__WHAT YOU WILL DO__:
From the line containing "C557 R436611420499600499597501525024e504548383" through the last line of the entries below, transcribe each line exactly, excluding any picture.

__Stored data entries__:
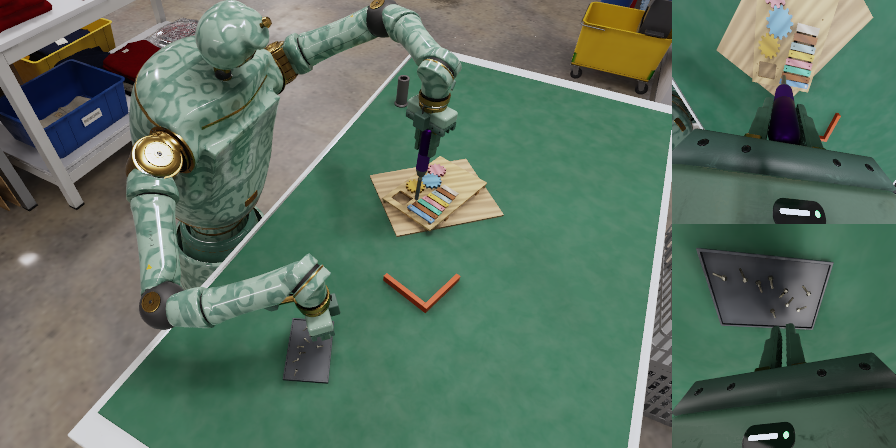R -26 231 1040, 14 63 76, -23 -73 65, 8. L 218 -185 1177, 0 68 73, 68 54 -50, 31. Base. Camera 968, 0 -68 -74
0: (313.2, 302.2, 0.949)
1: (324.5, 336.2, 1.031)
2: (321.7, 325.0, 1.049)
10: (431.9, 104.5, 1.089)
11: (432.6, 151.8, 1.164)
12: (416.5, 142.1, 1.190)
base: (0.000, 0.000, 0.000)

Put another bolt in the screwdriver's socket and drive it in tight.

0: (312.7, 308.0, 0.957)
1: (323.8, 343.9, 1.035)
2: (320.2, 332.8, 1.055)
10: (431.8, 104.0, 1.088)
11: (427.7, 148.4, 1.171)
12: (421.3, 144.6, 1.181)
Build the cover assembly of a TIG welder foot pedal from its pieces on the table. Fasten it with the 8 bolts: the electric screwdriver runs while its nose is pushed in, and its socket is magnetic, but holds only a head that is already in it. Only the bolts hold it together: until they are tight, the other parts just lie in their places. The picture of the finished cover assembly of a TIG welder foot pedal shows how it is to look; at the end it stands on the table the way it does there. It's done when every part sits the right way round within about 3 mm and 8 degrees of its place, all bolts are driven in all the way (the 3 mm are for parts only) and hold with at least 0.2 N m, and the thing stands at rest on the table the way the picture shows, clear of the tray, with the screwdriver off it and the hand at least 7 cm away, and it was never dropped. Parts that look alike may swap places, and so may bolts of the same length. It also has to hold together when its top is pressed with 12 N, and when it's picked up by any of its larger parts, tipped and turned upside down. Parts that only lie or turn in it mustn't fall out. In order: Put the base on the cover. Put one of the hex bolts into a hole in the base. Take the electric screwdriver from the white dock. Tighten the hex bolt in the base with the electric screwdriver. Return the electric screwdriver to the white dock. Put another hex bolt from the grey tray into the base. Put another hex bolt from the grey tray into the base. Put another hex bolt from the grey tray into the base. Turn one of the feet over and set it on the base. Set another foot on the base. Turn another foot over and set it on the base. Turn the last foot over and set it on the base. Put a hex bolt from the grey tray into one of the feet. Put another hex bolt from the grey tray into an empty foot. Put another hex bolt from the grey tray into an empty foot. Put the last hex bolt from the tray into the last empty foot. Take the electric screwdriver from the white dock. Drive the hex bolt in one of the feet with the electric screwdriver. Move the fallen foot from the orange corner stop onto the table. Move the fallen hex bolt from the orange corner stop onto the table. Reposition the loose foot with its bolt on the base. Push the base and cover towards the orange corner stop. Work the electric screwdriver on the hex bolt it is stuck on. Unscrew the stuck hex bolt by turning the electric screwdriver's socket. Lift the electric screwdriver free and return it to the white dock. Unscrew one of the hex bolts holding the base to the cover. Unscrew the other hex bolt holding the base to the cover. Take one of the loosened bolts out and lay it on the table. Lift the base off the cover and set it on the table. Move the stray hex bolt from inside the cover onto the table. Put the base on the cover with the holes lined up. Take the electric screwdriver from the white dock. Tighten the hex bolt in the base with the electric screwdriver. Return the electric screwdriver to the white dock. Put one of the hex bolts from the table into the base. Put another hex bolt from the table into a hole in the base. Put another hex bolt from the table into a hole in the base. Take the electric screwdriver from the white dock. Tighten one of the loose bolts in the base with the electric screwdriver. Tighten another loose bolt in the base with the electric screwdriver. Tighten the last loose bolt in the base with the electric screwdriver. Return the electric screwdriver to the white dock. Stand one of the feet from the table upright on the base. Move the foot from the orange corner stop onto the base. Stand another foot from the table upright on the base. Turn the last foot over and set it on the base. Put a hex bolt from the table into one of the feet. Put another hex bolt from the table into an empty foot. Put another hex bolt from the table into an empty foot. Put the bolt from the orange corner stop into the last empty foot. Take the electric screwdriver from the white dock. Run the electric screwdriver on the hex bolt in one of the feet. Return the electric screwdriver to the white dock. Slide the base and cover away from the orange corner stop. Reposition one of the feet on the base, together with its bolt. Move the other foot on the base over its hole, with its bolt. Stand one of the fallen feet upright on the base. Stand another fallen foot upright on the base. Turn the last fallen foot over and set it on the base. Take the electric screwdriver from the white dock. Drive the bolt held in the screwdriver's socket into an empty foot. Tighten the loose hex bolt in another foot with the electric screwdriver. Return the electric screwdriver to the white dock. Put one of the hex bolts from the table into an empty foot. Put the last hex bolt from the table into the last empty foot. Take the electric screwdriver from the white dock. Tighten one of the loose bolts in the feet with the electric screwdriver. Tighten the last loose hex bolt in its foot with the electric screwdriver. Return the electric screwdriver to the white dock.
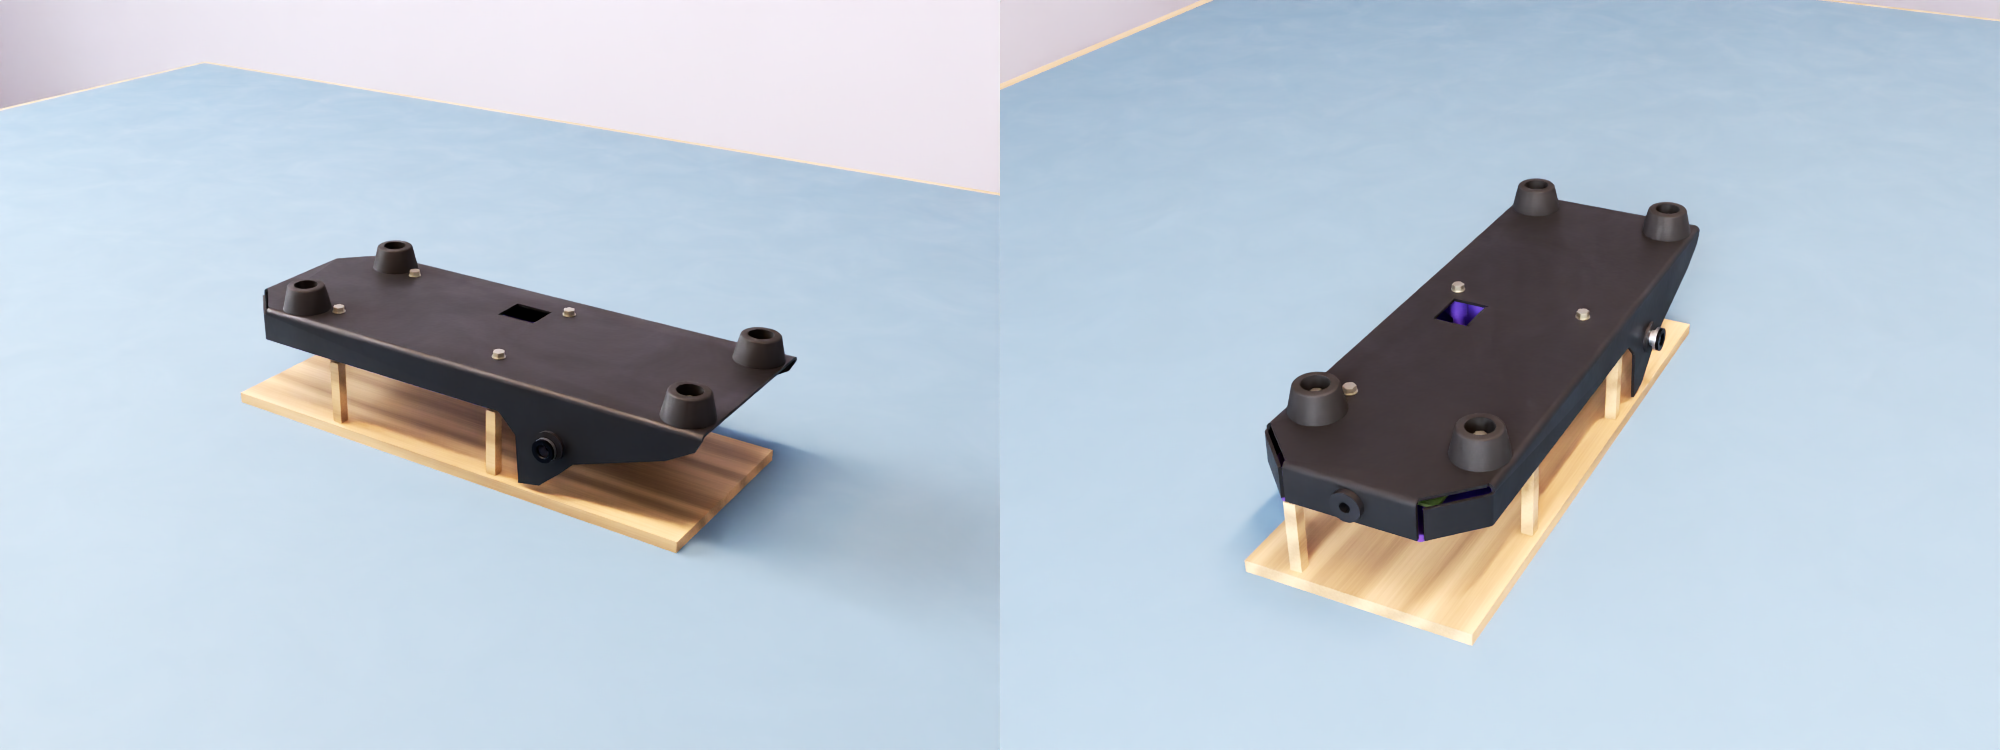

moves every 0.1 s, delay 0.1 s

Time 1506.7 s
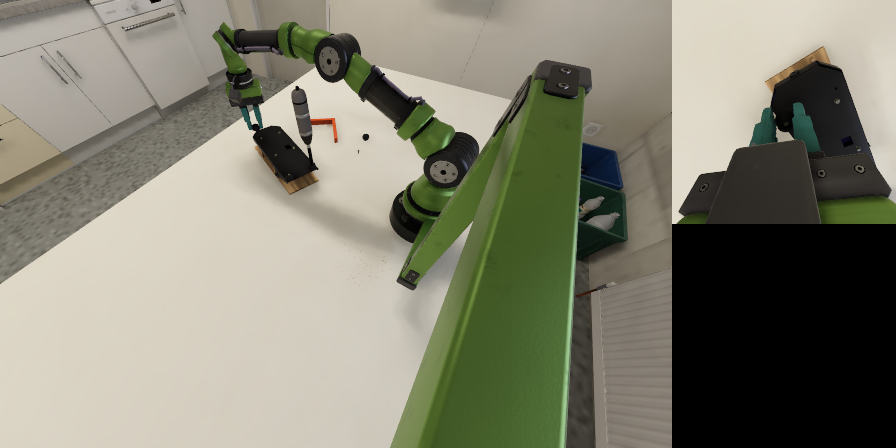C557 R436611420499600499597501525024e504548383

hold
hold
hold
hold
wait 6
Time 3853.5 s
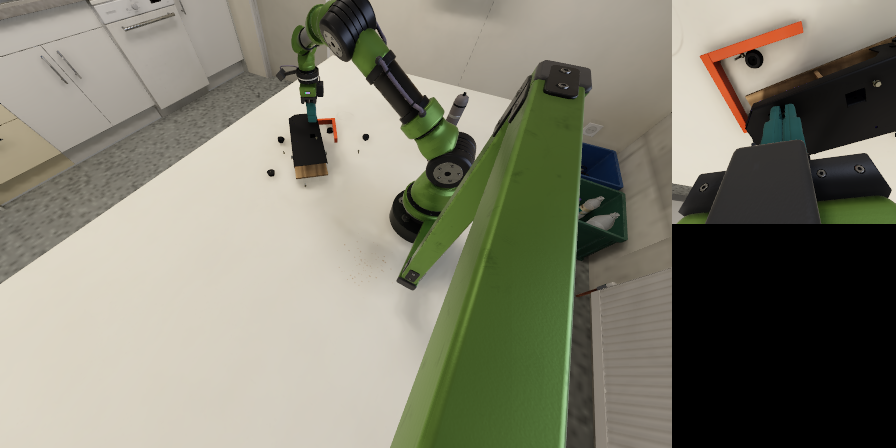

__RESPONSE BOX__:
C557 R436611420499600499597501525024e504548383

hold
hold
hold
hold
wait 6
Time 3853.5 s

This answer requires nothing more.